Why the Market Was So Fragile
In the months before the crash, leverage had surged across significant assets:
- Ether’s open interest rose from $23 billion in January to $60 billion by October 9.
- Bitcoin’s climbed 374% in the same period.
- Solana grew 205%.
This meant the market was primed for a sharp drop. Once prices dipped, automatic liquidations kicked in, accelerating the fall.
Global Markets Added Pressure
The tariff news hit global markets, too. On that Friday, the S&P 500 fell over 2% and the US Tech 100 dropped 3.68%. Bond yields rose, the dollar strengthened, and both stocks and crypto sold off. ETF outflows had already thinned liquidity, so when retail panic set in, prices sank further.
DeFi and Stablecoins Showed Cracks
DeFi protocols faced hidden risks. As collateral fell, liquidation mechanisms struggled to keep up, leaving some protocols with bad debt.
Stablecoins also came under stress. Ethena’s USDe plunged to $0.66, while USDC briefly lost its peg. Tether traded at a slight premium as traders fled to the most trusted stablecoin. Binance later compensated $283 million to affected users, showing how fragile some stablecoins can be during fast crashes.
The $88 Million Trade That Raised Eyebrows
Minutes before the U.S. tariff announcement, a single trader opened a massive Bitcoin short position, then closed it shortly after for an estimated $88 million profit.
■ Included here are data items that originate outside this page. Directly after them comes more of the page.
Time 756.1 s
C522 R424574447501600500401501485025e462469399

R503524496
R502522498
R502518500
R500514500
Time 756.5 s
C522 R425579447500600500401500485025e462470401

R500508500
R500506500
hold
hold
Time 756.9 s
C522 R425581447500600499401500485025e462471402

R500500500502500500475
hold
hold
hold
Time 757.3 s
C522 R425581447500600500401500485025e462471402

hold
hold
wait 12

The timing was so precise that many in the industry suspected insider information or front-running. Even if the trade was a lucky guess, the optics were terrible. It sparked public calls for an investigation and showed how crypto markets lack the kind of surveillance you’d see in traditional finance. Regulators like the SEC and CFTC closely monitor insider trading in stock markets.
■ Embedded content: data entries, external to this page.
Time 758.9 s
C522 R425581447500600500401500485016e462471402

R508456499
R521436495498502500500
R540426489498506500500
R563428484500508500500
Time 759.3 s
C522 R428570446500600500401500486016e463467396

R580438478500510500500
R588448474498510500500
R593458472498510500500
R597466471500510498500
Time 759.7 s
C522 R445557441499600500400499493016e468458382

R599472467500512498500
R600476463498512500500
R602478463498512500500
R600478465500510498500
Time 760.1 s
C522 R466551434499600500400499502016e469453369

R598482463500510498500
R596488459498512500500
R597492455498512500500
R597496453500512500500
Regulation Was Improving, But Gaps Remained
The U.S. had started making progress on stablecoin regulation with the GENIUS Act, signed in July 2025. It required dollar-backed stablecoins to hold full reserves, a move aimed at avoiding another Terra-style collapse. But the Act didn’t address leverage limits or derivatives risks, the very things that fueled this crash. Broader reforms to the crypto market structure were stuck in Congress. Talks between Democrats and Republicans stalled just before the liquidation event, leaving significant gaps in systemic risk management and market surveillance. The crash made those gaps clear. While stablecoin rules improved, the lack of comprehensive leverage regulation allowed structural weaknesses to build unchecked.
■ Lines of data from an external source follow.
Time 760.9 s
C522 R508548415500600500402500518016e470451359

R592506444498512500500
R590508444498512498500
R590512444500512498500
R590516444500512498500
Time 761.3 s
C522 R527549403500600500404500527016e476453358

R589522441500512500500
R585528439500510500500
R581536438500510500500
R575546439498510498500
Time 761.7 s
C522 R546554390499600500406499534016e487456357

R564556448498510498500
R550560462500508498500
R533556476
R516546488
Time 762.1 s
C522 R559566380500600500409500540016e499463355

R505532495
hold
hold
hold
Market Rebound and What Lies Ahead
The panic eased as fast as it started. Over the weekend, Trump softened his stance, signalling that the tariffs were a negotiating tactic. Markets calmed, and crypto prices bounced back.
Leverage Flush
Funding rates dropped to their lowest since 2022, clearing billions in speculative positions. This left the market leaner and stronger. Bitcoin even flashed a “golden cross” shortly after, hinting at bullish momentum.
Long-Term Bullish Outlook
Despite the chaos, major institutions held their price targets. SkyBridge still expects Bitcoin at $150,000 by year-end, and Ark Invest projects a $25 trillion total crypto market cap by 2030. For many experts, the crash was a necessary reset, not a change in the long-term story.